To give you an idea of how tough the conditions were in the orphanage, on my first visit I was in a group of about 20 aidworkers and when we entered the kid’s living quarters several of my colleagues threw up. So yes, the conditions were very bad. But I ended up working with the charity for many years helping it grow and improve.
 
The other group of people who I got to know well were the staff.  Some of them were the incarnation of evil but fortunately others were lovely. One remarkable group were the women from the village who would come to cook and care for the children. On one of my last trips these same women presented me with a set of glasses and a decanter which are popular in Romania as they drink Tsuica (pronounced “Streaker”) from them. Like the living conditions this is a tough, often homebrewed spirit, that strips the lining of your mouth! And this glass is from that set, so I've had it for about 30 years now.

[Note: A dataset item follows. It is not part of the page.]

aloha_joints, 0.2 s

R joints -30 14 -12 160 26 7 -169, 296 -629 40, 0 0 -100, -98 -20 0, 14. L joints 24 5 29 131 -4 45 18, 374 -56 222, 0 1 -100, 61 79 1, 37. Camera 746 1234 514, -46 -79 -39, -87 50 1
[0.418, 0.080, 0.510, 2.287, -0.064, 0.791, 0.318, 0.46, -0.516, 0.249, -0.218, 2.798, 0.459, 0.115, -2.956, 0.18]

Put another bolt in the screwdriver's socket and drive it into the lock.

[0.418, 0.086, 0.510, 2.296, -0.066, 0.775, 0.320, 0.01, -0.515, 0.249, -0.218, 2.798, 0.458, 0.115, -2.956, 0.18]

Why is this item important to you? I'm not a very sentimental person, I have to say, but the memories I have from that time are formative and this glass helps keep them alive. When I hold it, I can visualize every one of the women that worked there. I can see them walking out of the kitchen after a busy hot lunch service and lying on the grass to cool off. God knows how they made enough food to feed everyone as they had virtually no budget and few ingredients.
 
You know, working at the orphanage taught me an awful lot about myself and what I wanted to do with my life. It was very real. I saw the best of humanity but at times also the worst.
 
The only bit of my life I’m remotely sentimental about was the time I spent around Anita Roddick at The Body Shop. In fact, the charity I worked for in Romania was founded by her and that is why it was in such a remote place. There were a lot of charities in Romania helping orphans at that time, but these were geographically more accessible.  It was the very essence of Anita to find the most inhospitable and challenging place to want to make a difference in. I developed a lot of my skills and drive from working with her and that project.

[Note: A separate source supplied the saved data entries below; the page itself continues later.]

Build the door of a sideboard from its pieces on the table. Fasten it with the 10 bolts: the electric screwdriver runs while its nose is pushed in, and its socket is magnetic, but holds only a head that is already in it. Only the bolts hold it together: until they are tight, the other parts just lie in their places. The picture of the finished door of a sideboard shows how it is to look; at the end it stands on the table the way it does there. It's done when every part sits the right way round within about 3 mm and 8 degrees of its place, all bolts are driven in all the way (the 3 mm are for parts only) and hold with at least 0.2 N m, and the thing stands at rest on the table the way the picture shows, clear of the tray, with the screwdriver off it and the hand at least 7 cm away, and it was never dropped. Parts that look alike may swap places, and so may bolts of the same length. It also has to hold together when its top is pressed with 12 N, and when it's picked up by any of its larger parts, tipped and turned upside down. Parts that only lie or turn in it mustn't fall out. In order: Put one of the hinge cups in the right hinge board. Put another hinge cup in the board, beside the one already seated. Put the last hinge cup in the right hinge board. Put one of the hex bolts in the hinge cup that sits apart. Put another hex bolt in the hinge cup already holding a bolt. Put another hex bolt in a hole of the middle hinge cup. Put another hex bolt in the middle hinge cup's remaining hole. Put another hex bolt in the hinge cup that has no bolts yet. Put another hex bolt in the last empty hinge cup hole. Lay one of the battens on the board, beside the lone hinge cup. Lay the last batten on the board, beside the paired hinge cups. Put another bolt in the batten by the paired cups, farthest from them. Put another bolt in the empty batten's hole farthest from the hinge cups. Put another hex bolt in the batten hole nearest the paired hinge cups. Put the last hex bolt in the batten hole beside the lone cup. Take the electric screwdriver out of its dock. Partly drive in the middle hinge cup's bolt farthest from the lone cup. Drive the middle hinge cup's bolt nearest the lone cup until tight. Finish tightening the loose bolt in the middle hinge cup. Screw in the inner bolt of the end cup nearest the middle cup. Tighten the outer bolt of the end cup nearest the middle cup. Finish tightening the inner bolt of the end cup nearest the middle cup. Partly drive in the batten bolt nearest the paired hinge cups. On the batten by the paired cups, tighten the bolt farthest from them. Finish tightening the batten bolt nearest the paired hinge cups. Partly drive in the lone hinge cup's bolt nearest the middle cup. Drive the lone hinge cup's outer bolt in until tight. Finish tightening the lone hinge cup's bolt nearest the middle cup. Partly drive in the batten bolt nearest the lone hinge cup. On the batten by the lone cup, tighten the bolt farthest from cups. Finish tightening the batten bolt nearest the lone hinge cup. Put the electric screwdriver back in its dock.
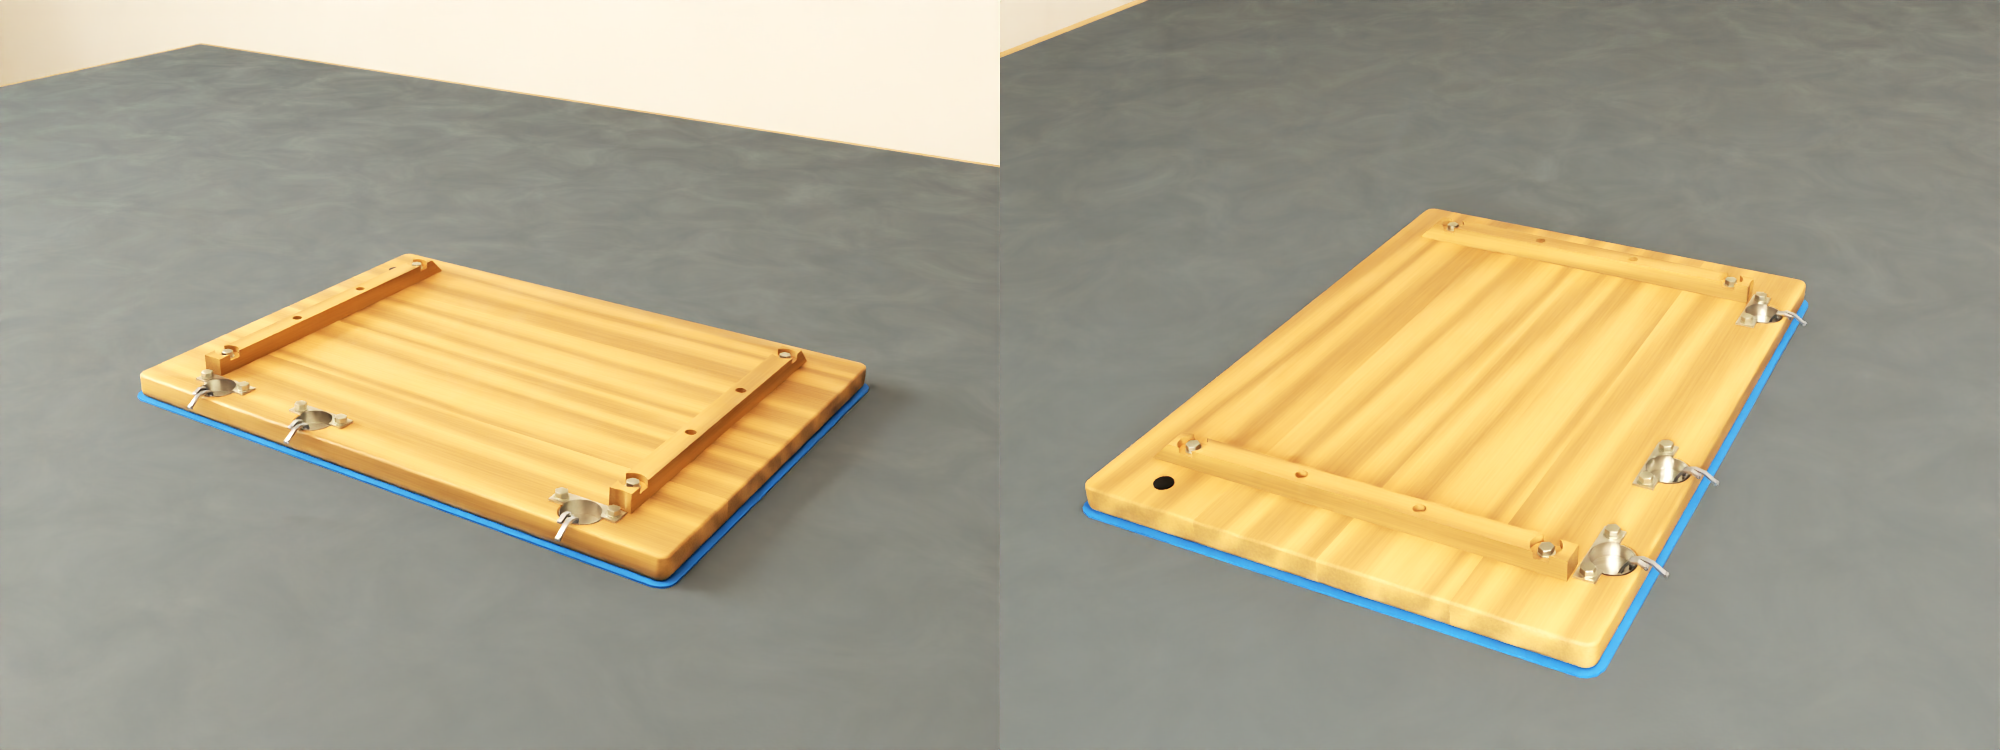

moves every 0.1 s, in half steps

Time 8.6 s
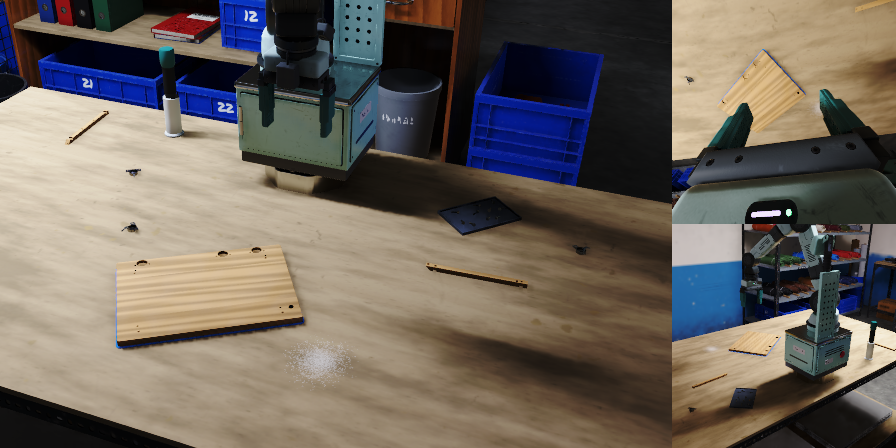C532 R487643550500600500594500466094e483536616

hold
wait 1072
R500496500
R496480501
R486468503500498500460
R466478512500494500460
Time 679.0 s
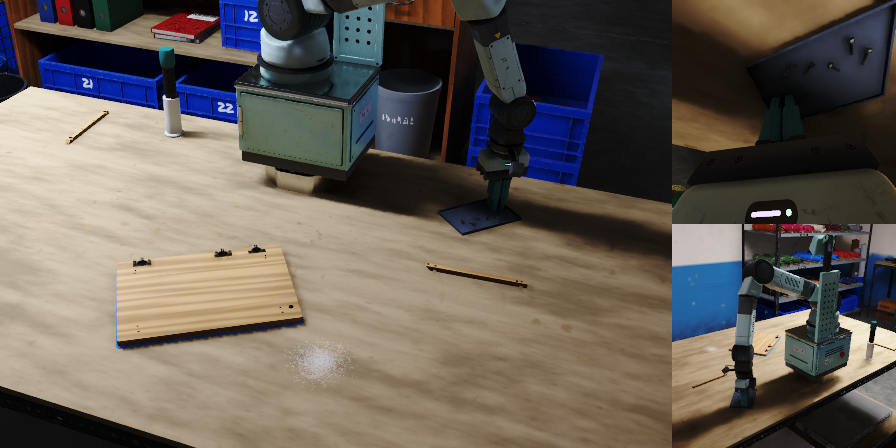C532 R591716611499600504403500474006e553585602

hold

If it were destroyed, how would you feel? Even though I’m not sentimental I do take care of the things that link me to different parts of my life. Most notably people. But, of course, I'd hate to lose something which is a direct connection to a really important and formative period for me.
 
I’m still in contact with a lot of people I met in those days. Former orphans, who I helped in a small way to fulfil their potential. Thanks to technology, they find me on social media. I can see their lives unfolding and many of them have been to university and have families of their own. Caring families with the kind of love that they didn't get as children. Sometimes they’ll ask me “do you remember those days?” and I’ll say “of course, I have a piece of Romania in my flat always”.